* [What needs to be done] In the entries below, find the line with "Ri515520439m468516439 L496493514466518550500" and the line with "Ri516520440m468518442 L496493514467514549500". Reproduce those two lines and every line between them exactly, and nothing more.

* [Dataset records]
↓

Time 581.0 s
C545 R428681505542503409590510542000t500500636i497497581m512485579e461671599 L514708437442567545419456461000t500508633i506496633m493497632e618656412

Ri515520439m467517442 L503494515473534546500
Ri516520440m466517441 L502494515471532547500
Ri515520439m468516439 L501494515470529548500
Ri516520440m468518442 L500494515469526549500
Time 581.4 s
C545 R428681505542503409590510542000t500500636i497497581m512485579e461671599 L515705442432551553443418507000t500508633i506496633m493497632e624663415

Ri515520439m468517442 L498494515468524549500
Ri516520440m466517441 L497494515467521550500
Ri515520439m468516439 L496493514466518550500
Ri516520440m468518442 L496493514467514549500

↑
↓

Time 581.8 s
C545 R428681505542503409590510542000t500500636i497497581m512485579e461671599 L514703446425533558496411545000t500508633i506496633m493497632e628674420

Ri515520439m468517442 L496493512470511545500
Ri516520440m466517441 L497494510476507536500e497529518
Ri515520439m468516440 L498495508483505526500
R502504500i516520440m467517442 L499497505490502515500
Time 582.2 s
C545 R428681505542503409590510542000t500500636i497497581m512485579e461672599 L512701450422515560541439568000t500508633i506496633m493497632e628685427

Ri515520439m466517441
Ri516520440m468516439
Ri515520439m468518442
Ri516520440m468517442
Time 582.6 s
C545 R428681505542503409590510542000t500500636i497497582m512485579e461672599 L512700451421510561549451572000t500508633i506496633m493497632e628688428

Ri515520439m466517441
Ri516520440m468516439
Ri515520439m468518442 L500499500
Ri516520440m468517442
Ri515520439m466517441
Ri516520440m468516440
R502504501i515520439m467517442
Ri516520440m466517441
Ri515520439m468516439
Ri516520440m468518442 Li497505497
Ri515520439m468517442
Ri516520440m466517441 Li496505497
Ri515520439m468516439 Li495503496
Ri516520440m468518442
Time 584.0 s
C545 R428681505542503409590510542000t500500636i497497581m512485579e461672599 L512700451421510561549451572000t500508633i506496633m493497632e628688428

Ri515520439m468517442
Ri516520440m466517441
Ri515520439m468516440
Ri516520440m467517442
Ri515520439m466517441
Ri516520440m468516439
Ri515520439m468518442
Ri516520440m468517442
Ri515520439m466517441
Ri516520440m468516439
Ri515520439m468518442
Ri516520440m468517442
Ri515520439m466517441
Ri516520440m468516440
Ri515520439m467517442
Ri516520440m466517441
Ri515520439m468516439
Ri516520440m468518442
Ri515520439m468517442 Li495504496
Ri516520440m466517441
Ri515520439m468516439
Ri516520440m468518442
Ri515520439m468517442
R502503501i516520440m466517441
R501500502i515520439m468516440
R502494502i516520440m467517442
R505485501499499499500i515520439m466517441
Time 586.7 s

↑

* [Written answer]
Ri515520439m468516439 L496493514466518550500
Ri516520440m468518442 L496493514467514549500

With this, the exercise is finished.